Dimbokro, 10 jan 2026 (AIP) – L’installation des dragues dans le lit du fleuve N’Zi par des orpailleurs illégaux détériore grandement la qualité et la quantité de l’eau qui doit être traitée pour être fournie aux ménages des départements de Bocanda et de Dimbokro, a fait savoir le directeur régional des Eaux et Forêts du N’Zi, le lieutenant-colonel Antchouro Kouamé Boko, lors d’une rencontre de sensibilisation des autorités administratives et politiques tenue le mardi 6 janvier 2026 à la préfecture de Dimbokro.
Tirant la sonnette d’alarme, il a fait savoir que l’eau présente une teinte ocre persistante, signe d’une charge sédimentaire anormale due à une activité intensive des dragues. Cela entraine une turbidité élevée, à plus de 1 000 unités, là où la norme devait être de 15 unités ramenées à cinq unités après traitement pour la consommation. Ce qui compromet également la survie de la biodiversité aquatique.
“Des analyses révèlent des traces de métaux lourds, notamment du mercure et du cyanure, utilisés illégalement pour l’amalgame de l’or”, a ajouté le lieutenant-colonel Antchouro Kouamé Boko pour qui l’ensablement accéléré de l’exhaure, site de captage de l’eau par la SODECI (Société de distribution d’eau de Côte d’Ivoire, NDLR) qui n’a plus que deux mètres de profondeur contre 17 initialement, combiné à l’assèchement anticipé des eaux du fleuve du fait de la rareté des pluies enveniment la situation.

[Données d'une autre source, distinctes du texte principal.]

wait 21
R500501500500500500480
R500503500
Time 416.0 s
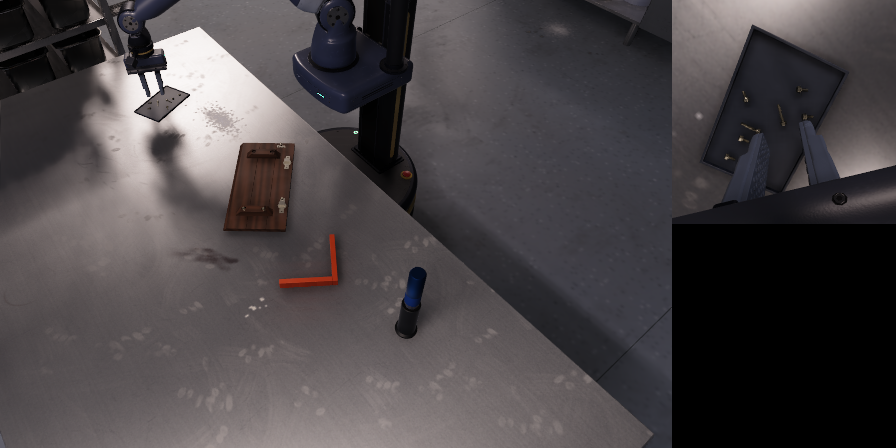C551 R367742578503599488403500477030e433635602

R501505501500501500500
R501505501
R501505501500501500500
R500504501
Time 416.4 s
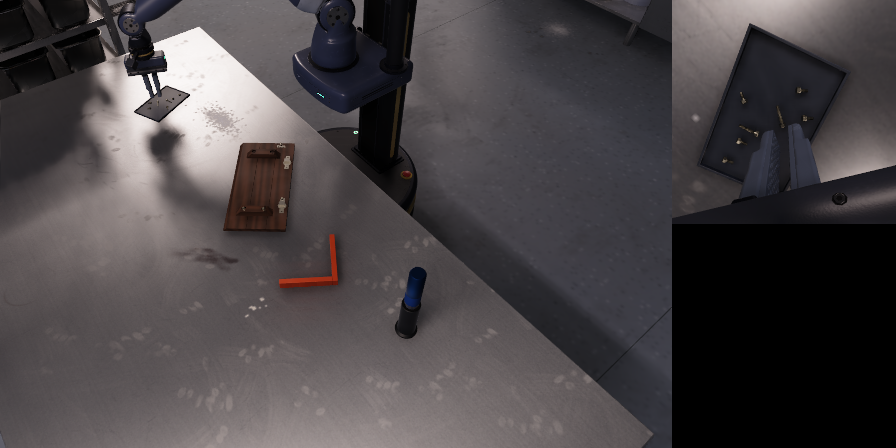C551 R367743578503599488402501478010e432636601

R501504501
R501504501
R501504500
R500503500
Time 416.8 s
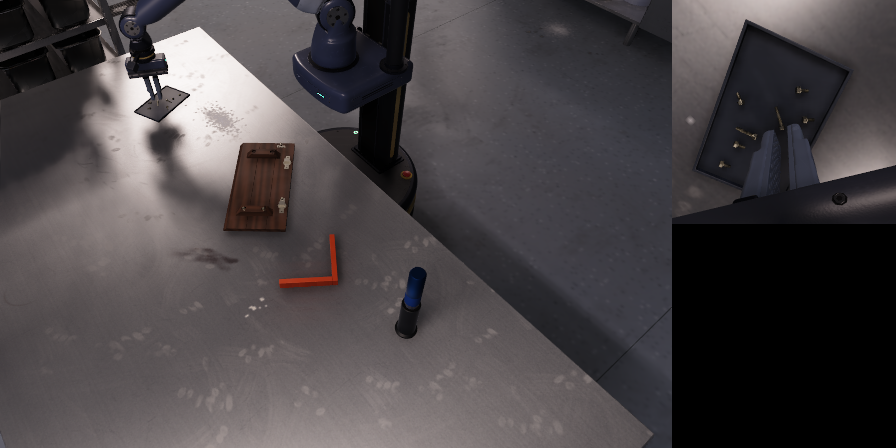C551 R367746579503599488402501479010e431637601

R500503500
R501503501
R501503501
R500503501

Pour parer à cette pénurie qui se profile déjà, le directeur régional des Eaux et Forêts propose le ‘’déguerpissement sans concession’’ des dragues installées dans le lit du fleuve N’Zi, le curage de l’exhaure pour augmenter la capacité de stockage de la SODECI, la forte implication des autorités traditionnelles dans la lutte contre les installations clandestines des orpailleurs, et l’utilisation de drones pour mener la surveillance aérienne du cours d’eau.
Pour le préfet de région, Jules Gouessé, les mesures idoines vont être prises incessamment dans les 35 villages de la région qui bordent le fleuve N’Zi.
Il a mis en garde les chefs de ces villages qui seraient impliqués dans le phénomène de dragage, de sanctions allant de la suspension à la révocation.